Herbst Elmar, Oeckenpöhler Simon, Riesenbeck Oliver, Kittl Christoph, Glasbrenner Johannes, Michel Philipp, Katthagen J Christoph, Raschke Michael J
Klinik für Unfall‑, Hand- und Wiederherstellungschirurgie, Universitätsklinikum Münster, Albert-Schweitzer-Campus 1, 48149, Münster, Deutschland.
Unfallchirurgie (Heidelb). 2023 Sep;126(9):715-726. doi: 10.1007/s00113-023-01352-7. Epub 2023 Aug 8.

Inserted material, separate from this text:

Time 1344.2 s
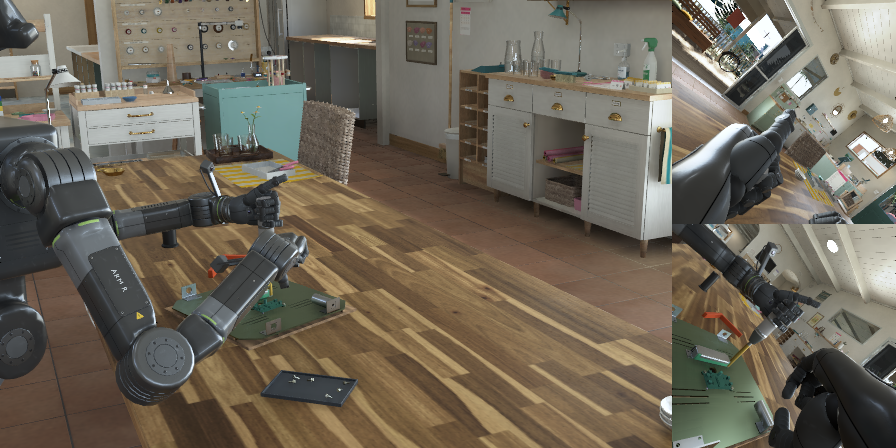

The incidence of proximal intra-articular tibial fractures is continuously increasing. In addition to high-energy trauma in young patients, osteoporotic fractures occur more frequently in geriatric patients. After a thorough clinical examination including X‑ray and computed tomography (CT) imaging, consolidation of the soft tissue is followed by surgical treatment to achieve the best possible anatomic reconstruction of the articular surface. Nonanatomic reduction with articular gaps >2.5 mm leads to a significantly increased risk of osteoarthritis. Selection of the surgical approach and planning of the osteosynthesis are based on the fracture morphology and the existing soft tissue damage. In addition to arthroscopically assisted percutaneous procedures, sophisticated osteosynthesis is often necessary, which requires several surgical approaches. In this context, posterior surgical approaches are becoming increasingly more important. Primary knee arthroplasty can also play a role, particularly in older patients.
近端关节内胫骨骨折的发生率持续上升。除年轻患者的高能创伤外,骨质疏松性骨折在老年患者中更为常见。经过包括X线和计算机断层扫描(CT)成像在内的全面临床检查后,待软组织消肿后进行手术治疗,以尽可能实现关节面的最佳解剖重建。关节间隙>2.5毫米的非解剖复位会导致骨关节炎风险显著增加。手术入路的选择和骨固定的规划基于骨折形态和现有的软组织损伤。除了关节镜辅助下的经皮手术外,通常还需要复杂的骨固定,这需要多种手术入路。在这种情况下,后入路手术变得越来越重要。初次膝关节置换术也可发挥作用,尤其是在老年患者中。